If we take this route, how about changing the parameter type to Iterable?

  Alan



> On Feb 13, 2019, at 7:12 PM, Stuart Marks <stuart.ma...@oracle.com> wrote:
> 
> Right, as I mentioned in my earlier emails [1][2] this is related to 
> JDK-6394757 [3] where the semantics shift depending on the relative sizes of 
> the collections. This has a complicated history. In JDK-6982173 [4] there is 
> a lot of discussion about what heuristics to use for iterating this vs the 
> arg, in order to get the best performance. This assumes that these operations 
> are equivalent, when they aren't! In JDK-6394757 there's some discussion 
> about the dubious semantics of this optimization and the potential of simply 
> removing it.
> 
> At this point I think we need to remove the performance heurstic in order to 
> get consistent semantics. The performance won't be optimal -- indeed, it 
> wasn't before -- but at least it should be more predictable.
> 
> Your example is indeed counterintuitive, as it uses the contains() semantics 
> of the argument -- the string length -- instead of the contains() semantics 
> of "this". However, it's defensible, and it's supported by the spec, so I 
> don't really see any alternative.
> 
> The example set is pretty counterintuitive in the first place. For example:
> 
> jshell> Set<String> set = new 
> TreeSet<>(Comparator.comparingInt(String::length))
> jshell> set.addAll(List.of("a", "if", "the", "when"))
> jshell> set
> set ==> [a, if, the, when]
> jshell> set.contains("foo")
> $235 ==> true
> 
> Also, this comparator isn't consistent with equals. This isn't a bug. But it 
> does give rise to even more counterintuitive behavior:
> 
> jshell> var set2 = Set.of("x", "xx", "xxx", "xxxx")

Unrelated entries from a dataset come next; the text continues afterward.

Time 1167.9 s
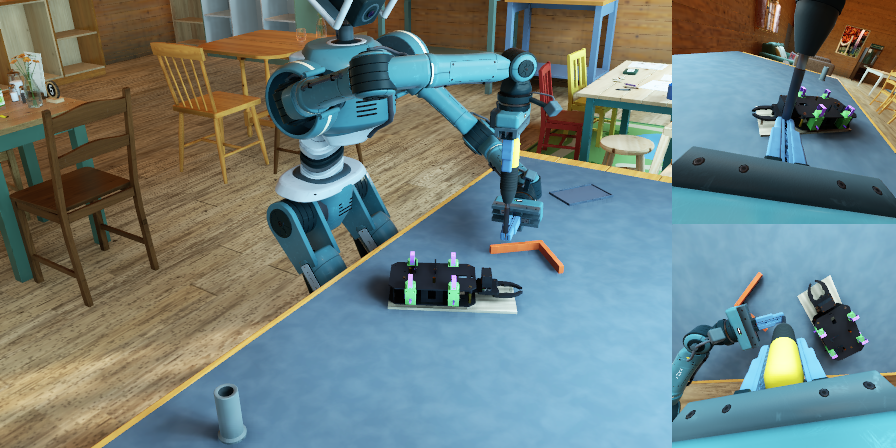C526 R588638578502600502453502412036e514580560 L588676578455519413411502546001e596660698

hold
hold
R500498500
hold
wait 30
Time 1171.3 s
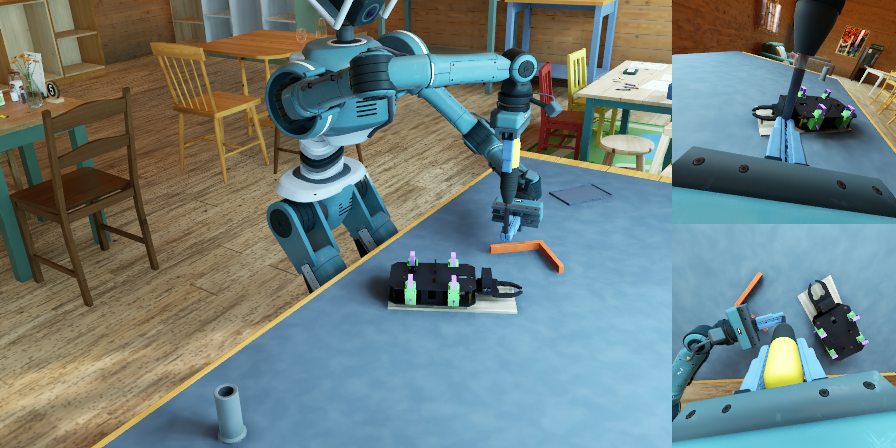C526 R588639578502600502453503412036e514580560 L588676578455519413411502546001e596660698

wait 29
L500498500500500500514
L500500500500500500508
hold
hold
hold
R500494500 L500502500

> jshell> set2.equals(set)
> $237 ==> false
> jshell> set.equals(set2)
> $238 ==> true
> 
> Fun with collections! :-)
> 
> s'marks
> 
> 
> [1] 
> http://mail.openjdk.java.net/pipermail/core-libs-dev/2019-January/058172.html
> 
> [2] 
> http://mail.openjdk.java.net/pipermail/core-libs-dev/2019-February/058539.html
> 
> [3] https://bugs.openjdk.java.net/browse/JDK-6394757
> 
> [4] https://bugs.openjdk.java.net/browse/JDK-6982173
> 
> 
> On 2/11/19 2:23 PM, Michael Rasmussen wrote:
>> The current implementation seems very counter-intuitive with anything that 
>> doesn't have the same comparison semantics, for instance a TreeSet/Map with 
>> a Comparator, Identity-based Set/Map etc.

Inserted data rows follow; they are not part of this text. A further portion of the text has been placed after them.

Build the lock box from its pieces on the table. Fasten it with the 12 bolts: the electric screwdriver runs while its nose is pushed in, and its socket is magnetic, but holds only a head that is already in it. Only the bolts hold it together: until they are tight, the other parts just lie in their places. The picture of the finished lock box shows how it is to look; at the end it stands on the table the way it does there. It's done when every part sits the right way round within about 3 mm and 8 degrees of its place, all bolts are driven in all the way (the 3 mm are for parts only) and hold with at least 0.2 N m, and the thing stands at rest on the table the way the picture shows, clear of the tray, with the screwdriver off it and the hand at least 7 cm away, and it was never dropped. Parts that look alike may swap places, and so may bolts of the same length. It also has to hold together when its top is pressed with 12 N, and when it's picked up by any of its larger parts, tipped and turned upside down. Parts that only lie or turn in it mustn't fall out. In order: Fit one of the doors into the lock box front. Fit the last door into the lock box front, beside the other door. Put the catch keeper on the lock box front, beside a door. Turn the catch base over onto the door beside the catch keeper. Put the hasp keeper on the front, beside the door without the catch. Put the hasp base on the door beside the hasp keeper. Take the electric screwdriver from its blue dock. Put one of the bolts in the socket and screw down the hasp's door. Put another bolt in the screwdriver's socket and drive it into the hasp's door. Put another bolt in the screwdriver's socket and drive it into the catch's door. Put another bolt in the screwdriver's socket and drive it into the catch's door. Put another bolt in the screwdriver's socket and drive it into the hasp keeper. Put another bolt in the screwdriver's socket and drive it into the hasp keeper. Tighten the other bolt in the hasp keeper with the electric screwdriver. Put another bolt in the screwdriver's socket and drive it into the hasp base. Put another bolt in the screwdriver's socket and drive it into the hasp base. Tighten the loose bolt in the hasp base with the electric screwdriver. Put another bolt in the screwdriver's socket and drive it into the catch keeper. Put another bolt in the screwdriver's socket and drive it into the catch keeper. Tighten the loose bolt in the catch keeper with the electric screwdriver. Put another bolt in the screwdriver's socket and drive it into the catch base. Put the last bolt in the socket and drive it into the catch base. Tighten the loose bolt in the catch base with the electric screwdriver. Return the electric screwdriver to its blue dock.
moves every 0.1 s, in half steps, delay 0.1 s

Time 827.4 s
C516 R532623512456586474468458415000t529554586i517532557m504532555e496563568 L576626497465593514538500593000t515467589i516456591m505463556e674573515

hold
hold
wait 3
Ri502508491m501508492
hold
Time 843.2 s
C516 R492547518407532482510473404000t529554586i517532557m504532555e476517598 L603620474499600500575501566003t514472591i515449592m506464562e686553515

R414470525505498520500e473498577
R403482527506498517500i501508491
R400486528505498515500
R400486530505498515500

>> The output of the following snippet would probably surprise most:
>> /* --- snip --- */
>> import java.util.*;
>> class Test {
>>   public static void main(String[] args) {
>>     TreeMap<String, List<String>> lengthMap = new 
>> TreeMap<>(Comparator.comparingInt(String::length));
>>     List<String> strings = new ArrayList<>(Arrays.asList("The quick brown 
>> fox jumps over the lazy dog".split(" ")));
>>     for (String s : strings) {
>>       lengthMap.computeIfAbsent(s, k -> new ArrayList<>()).add(s);
>>     }
>>       Set<String> toRemove = lengthMap.keySet();
>>       System.out.println("List before: " + strings);
>>     System.out.println("Set to remove: " + toRemove);
>>     strings.removeAll(toRemove);
>>     System.out.println("List after:" + strings);
>>   }
>> }
>> /* --- snip --- */
>> List before: [The, quick, brown, fox, jumps, over, the, lazy, dog]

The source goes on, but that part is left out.